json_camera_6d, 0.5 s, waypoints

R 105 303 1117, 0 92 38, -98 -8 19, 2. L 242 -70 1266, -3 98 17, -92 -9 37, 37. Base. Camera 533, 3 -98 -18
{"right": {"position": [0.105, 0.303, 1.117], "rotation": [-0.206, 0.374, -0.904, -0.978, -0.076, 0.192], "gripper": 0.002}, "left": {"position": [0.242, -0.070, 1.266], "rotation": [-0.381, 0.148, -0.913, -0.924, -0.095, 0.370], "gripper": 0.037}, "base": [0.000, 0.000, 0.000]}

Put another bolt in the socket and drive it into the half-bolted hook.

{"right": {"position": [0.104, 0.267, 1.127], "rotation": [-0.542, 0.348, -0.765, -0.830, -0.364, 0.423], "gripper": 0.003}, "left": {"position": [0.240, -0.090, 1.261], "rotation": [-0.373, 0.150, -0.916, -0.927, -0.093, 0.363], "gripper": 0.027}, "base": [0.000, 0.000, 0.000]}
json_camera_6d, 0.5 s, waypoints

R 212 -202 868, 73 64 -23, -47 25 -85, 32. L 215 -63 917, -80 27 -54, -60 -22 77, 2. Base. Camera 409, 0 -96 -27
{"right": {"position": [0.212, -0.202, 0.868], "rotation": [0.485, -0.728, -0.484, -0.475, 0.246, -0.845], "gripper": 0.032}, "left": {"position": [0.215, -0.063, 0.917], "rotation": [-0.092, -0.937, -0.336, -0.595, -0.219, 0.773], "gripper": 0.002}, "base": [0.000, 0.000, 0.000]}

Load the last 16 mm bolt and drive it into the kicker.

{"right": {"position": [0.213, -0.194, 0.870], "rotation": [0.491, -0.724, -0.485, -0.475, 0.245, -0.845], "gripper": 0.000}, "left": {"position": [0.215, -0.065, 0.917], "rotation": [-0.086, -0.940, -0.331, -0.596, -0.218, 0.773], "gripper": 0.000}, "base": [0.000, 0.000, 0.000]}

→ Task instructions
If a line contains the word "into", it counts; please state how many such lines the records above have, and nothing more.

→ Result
2